若待上林花似錦,出門俱是看花人。《紅樓夢》裡的賞花天是這樣的:滿園裡袖帶飄颻,花枝招展,更兼這些人打扮得桃羞杏讓,燕妒鶯慚,一時也道不盡。
這段話所在的第二十七回《滴翠亭楊妃戲彩蝶 埋香冢飛燕泣殘紅》是《紅樓夢》最有名的章回之一,在這一章裡,黛玉寫出了國民度甚高的《葬花吟》,而寶釵的一個言行細節,成為“紅迷”詬病其人品的主要證據。
落紅成陣,黛玉獨自葬花,這個畫面幾乎定格為黛玉的精神寫照。葬花這件事不是曹公首創,歷史上明文記載葬花的人是唐寅。
《唐伯虎全集》附錄《唐伯虎軼事》卷三載:唐子畏居桃花庵,軒前庭半畝,多種牡丹花,開時邀文徵仲、祝枝山賦詩浮白其下,彌朝浹夕。有時大叫慟哭。至花落,遣小伻一一細拾,盛以錦囊,葬於藥欄東畔,作《落花詩》送之,寅和沈石田韻三十首。

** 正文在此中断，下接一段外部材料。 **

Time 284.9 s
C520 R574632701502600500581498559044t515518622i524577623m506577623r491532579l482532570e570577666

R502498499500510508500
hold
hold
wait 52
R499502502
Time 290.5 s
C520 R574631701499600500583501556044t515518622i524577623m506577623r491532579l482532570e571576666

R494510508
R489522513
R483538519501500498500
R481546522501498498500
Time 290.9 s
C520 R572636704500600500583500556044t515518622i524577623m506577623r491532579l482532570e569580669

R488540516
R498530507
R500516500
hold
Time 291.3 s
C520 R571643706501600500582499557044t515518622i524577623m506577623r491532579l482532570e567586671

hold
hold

第二回《賈夫人仙逝揚州城冷子興演說榮國府》中,賈雨村所說“秉正邪之氣而生者”中就提到了唐伯虎,第五回《賈寶玉神遊太虛境警幻仙曲演紅樓夢》中,秦可卿的臥室裡掛著唐伯虎的《海棠春睡圖》,可見曹公是喜歡唐伯虎這位狷狂的文人的,並把他葬花的行為移到了黛玉身上。

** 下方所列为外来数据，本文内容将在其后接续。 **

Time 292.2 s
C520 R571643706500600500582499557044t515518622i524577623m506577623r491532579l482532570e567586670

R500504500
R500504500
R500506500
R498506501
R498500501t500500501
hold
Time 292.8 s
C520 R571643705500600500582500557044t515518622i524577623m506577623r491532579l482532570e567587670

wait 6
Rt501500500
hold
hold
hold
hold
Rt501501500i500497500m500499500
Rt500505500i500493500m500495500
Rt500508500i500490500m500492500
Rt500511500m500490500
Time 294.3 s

二十三回《西廂記妙詞通戲語牡丹亭豔曲警芳心》中就有:“寶玉一回頭,卻是來了,肩上擔著花鋤,鋤上掛著花囊,手內拿著花帚”,可見黛玉葬花並非興之所至、偶爾為之。
今天的讀者處在一個快節奏的生活狀態裡,看葬花這種行為未免覺得矯情,溫和點的大概也會將之目為一種行為藝術。但是返觀書中的人物、情境,黛玉是個會等燕子回家才放下簾子的人,她尊重一切的生命,一切美好的事物。她深深地體味並傷悼“紅顏彈指老,剎那芳華”。

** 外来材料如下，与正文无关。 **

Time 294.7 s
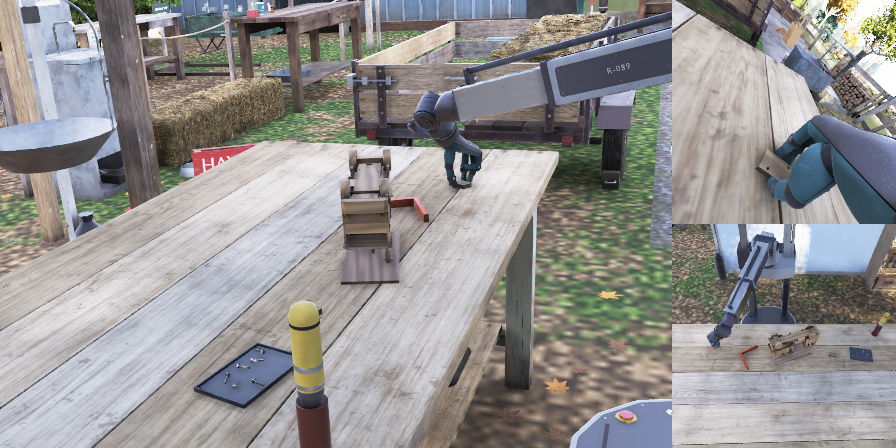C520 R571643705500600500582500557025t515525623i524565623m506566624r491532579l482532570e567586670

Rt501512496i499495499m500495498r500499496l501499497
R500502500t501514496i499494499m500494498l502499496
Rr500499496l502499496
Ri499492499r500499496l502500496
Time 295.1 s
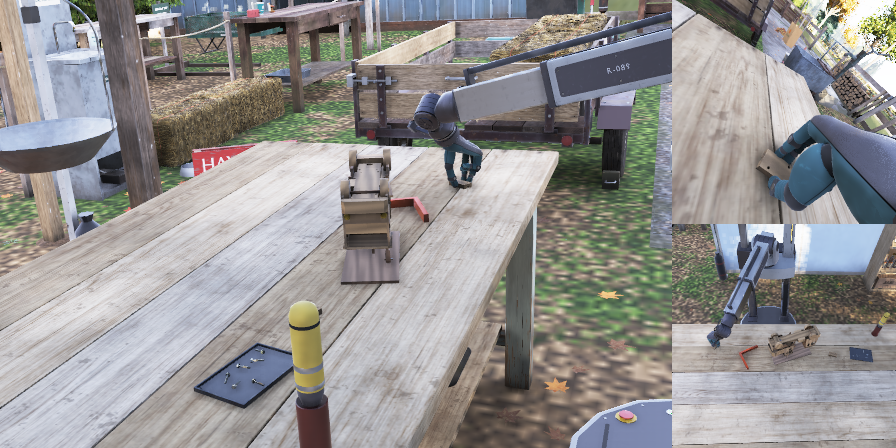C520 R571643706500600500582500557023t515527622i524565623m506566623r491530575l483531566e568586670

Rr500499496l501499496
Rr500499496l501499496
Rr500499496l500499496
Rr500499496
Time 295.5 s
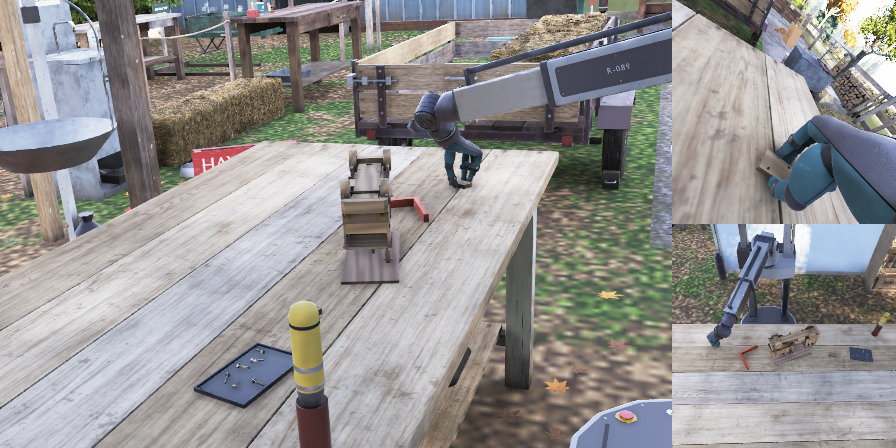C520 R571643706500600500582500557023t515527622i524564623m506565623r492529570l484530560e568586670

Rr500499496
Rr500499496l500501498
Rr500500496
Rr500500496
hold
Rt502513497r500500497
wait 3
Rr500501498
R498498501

在中國傳統中,人生一世,死了至少要裝殮,以一口薄棺承載,然後掩埋,不能裸埋;所以傳說、戲文中才有那麼多賣身葬父的故事。對於落花,唐伯虎斂以錦囊,林黛玉斂以絹袋,都是這個意思。
葬花,是對熱烈、芳香、短暫的生命的愛敬和悲憫。寶玉說:“來把這個花掃起來,撂在那水裡。我才撂了好些在那裡呢。”林黛玉說:“撂在水裡不好。你看這裡的水乾淨,只一流出去,有人家的地方髒的臭的混倒,仍舊把花遭塌了。那畸角上我有一個花冢,如今把他掃了,裝在這絹袋裡,拿土埋上,日久不過隨土化了,豈不乾淨。”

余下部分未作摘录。